Take measures to protect your computer data from ramsomware.
That’s the warning to Mid-North Coast business owners from Port Macquarie IT expert Steve Laws after four of his clients had their computer data held “hostage” by digital extortionists recently.
Typically embedded within a harmless looking email, ransomware is malicious software that disables a computer’s antivirus software and backup systems before effectively holding its data “hostage” with an unbreakable 512-bit digital encryption key.
With the data securely locked, the attacker demands a “ransom” in return for the key that will release it.
The ransom is usually paid in bitcoin because the digital currency’s trail is extremely difficult to follow.
Mr Laws, owner of Home and Office Computer Solutions, said ransomware attack cost a Mid-North Coast accountancy firm $25,000 to have their files unlocked.
A local medical specialist paid a “ransom” of $1800 to retrieve patient files, an auto parts store owner more than $3000 and a share trader $800.
‘Like a death in family’
Although the accountancy firm was not a client, Mr Laws was called in by the principal to assess the damage the ransomware attack had wrought.
“It’s the first time in my 20-year career in IT that I had to tell someone that there was absolutely nothing I could do,” Mr Laws said.
“It was very traumatic: I felt like I was telling him that there had been a death in his family.
“His accountancy business had effectively disappeared.
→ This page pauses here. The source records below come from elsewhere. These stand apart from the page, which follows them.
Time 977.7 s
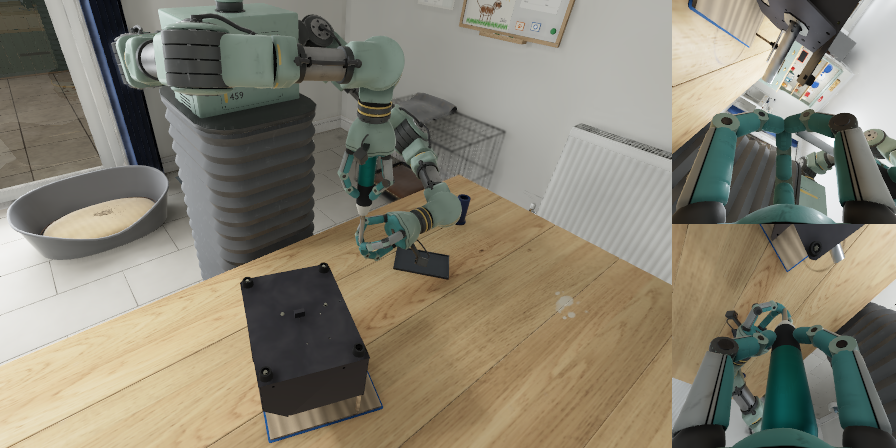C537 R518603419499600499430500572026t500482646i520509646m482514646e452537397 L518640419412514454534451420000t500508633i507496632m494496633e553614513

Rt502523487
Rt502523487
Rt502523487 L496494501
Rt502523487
“His client’s files, ATO applications, business accounts, the work templates he’d built up over years… everything was locked up and there was no way to unlock it without paying the ransom.”
Initially working day and night, it took Mr Laws six days to assess the scope of the attack on the firm, help to arrange payment and secure the encryption key that unlocked the data.
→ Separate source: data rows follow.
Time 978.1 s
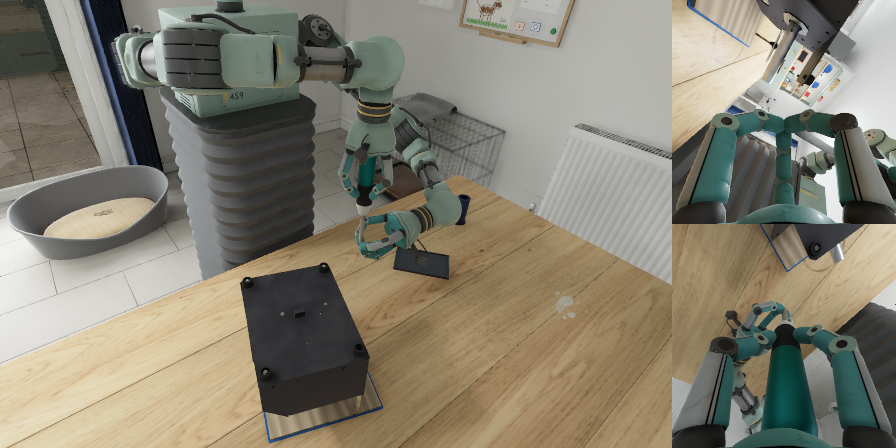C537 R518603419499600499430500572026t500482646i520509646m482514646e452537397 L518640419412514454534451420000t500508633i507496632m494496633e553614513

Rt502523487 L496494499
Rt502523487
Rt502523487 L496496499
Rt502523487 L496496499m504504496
Backing up data to one or more external USB drives will not stop ransomware, Mr Laws said.
The only way to guarantee data is protected is to use a NAS (Network Attached Storage) system, a small file server that uses encrypted usernames and passwords to protect data.
The removable NAS can only be accessed using the company’s unique encrypted username and password, which is not stored on any Windows machine.
Arrange for a security audit
Mr Laws believes his four clients are just the tip of a ransomware “iceberg”: It’s likely there are numerous other local victims.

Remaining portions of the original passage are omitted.